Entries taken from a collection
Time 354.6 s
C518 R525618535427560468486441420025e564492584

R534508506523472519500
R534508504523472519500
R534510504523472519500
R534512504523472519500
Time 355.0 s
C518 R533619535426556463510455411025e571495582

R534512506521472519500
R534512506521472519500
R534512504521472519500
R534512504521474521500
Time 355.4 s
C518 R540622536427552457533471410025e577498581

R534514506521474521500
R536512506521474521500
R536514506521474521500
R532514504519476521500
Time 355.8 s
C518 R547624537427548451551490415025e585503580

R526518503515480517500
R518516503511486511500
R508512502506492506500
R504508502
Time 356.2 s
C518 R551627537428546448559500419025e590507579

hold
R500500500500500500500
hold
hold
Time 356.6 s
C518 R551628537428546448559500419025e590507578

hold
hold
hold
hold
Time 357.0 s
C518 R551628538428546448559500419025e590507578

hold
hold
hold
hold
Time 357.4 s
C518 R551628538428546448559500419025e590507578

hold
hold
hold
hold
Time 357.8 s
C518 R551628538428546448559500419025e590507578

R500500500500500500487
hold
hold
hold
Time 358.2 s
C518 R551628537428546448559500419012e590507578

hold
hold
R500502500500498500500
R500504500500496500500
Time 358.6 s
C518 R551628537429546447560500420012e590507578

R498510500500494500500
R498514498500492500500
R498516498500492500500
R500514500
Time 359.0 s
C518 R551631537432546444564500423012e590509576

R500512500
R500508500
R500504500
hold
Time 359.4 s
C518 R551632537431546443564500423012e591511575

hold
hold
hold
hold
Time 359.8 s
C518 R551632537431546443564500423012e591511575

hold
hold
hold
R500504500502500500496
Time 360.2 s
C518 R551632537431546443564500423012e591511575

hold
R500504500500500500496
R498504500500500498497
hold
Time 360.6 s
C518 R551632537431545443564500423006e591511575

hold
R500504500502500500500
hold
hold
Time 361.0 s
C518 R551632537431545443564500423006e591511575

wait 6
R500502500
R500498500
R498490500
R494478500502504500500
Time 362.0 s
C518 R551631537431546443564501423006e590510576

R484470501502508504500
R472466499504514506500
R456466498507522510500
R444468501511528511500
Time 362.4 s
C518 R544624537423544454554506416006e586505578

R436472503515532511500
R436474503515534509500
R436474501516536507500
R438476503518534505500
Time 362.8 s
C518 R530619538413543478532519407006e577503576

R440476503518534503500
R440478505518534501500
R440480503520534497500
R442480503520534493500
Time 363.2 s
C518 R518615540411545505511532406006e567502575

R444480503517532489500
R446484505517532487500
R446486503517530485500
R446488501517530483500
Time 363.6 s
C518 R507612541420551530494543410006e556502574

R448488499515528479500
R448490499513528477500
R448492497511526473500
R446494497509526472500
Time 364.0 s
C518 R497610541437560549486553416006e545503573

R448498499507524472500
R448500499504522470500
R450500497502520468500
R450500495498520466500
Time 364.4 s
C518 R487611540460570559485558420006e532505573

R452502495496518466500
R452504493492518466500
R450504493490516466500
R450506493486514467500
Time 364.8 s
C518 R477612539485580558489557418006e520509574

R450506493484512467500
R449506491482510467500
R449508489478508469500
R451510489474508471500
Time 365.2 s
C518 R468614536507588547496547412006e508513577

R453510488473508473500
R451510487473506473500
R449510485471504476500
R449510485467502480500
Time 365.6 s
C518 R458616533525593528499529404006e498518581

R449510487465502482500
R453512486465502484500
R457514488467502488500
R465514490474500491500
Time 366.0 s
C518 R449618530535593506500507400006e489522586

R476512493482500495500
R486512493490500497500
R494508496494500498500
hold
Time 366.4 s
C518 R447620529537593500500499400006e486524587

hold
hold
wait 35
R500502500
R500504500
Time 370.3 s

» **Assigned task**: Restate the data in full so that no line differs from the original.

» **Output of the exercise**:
Time 354.6 s
C518 R525618535427560468486441420025e564492584

R534508506523472519500
R534508504523472519500
R534510504523472519500
R534512504523472519500
Time 355.0 s
C518 R533619535426556463510455411025e571495582

R534512506521472519500
R534512506521472519500
R534512504521472519500
R534512504521474521500
Time 355.4 s
C518 R540622536427552457533471410025e577498581

R534514506521474521500
R536512506521474521500
R536514506521474521500
R532514504519476521500
Time 355.8 s
C518 R547624537427548451551490415025e585503580

R526518503515480517500
R518516503511486511500
R508512502506492506500
R504508502
Time 356.2 s
C518 R551627537428546448559500419025e590507579

hold
R500500500500500500500
hold
hold
Time 356.6 s
C518 R551628537428546448559500419025e590507578

hold
hold
hold
hold
Time 357.0 s
C518 R551628538428546448559500419025e590507578

hold
hold
hold
hold
Time 357.4 s
C518 R551628538428546448559500419025e590507578

hold
hold
hold
hold
Time 357.8 s
C518 R551628538428546448559500419025e590507578

R500500500500500500487
hold
hold
hold
Time 358.2 s
C518 R551628537428546448559500419012e590507578

hold
hold
R500502500500498500500
R500504500500496500500
Time 358.6 s
C518 R551628537429546447560500420012e590507578

R498510500500494500500
R498514498500492500500
R498516498500492500500
R500514500
Time 359.0 s
C518 R551631537432546444564500423012e590509576

R500512500
R500508500
R500504500
hold
Time 359.4 s
C518 R551632537431546443564500423012e591511575

hold
hold
hold
hold
Time 359.8 s
C518 R551632537431546443564500423012e591511575

hold
hold
hold
R500504500502500500496
Time 360.2 s
C518 R551632537431546443564500423012e591511575

hold
R500504500500500500496
R498504500500500498497
hold
Time 360.6 s
C518 R551632537431545443564500423006e591511575

hold
R500504500502500500500
hold
hold
Time 361.0 s
C518 R551632537431545443564500423006e591511575

wait 6
R500502500
R500498500
R498490500
R494478500502504500500
Time 362.0 s
C518 R551631537431546443564501423006e590510576

R484470501502508504500
R472466499504514506500
R456466498507522510500
R444468501511528511500
Time 362.4 s
C518 R544624537423544454554506416006e586505578

R436472503515532511500
R436474503515534509500
R436474501516536507500
R438476503518534505500
Time 362.8 s
C518 R530619538413543478532519407006e577503576

R440476503518534503500
R440478505518534501500
R440480503520534497500
R442480503520534493500
Time 363.2 s
C518 R518615540411545505511532406006e567502575

R444480503517532489500
R446484505517532487500
R446486503517530485500
R446488501517530483500
Time 363.6 s
C518 R507612541420551530494543410006e556502574

R448488499515528479500
R448490499513528477500
R448492497511526473500
R446494497509526472500
Time 364.0 s
C518 R497610541437560549486553416006e545503573

R448498499507524472500
R448500499504522470500
R450500497502520468500
R450500495498520466500
Time 364.4 s
C518 R487611540460570559485558420006e532505573

R452502495496518466500
R452504493492518466500
R450504493490516466500
R450506493486514467500
Time 364.8 s
C518 R477612539485580558489557418006e520509574

R450506493484512467500
R449506491482510467500
R449508489478508469500
R451510489474508471500
Time 365.2 s
C518 R468614536507588547496547412006e508513577

R453510488473508473500
R451510487473506473500
R449510485471504476500
R449510485467502480500
Time 365.6 s
C518 R458616533525593528499529404006e498518581

R449510487465502482500
R453512486465502484500
R457514488467502488500
R465514490474500491500
Time 366.0 s
C518 R449618530535593506500507400006e489522586

R476512493482500495500
R486512493490500497500
R494508496494500498500
hold
Time 366.4 s
C518 R447620529537593500500499400006e486524587

hold
hold
wait 35
R500502500
R500504500
Time 370.3 s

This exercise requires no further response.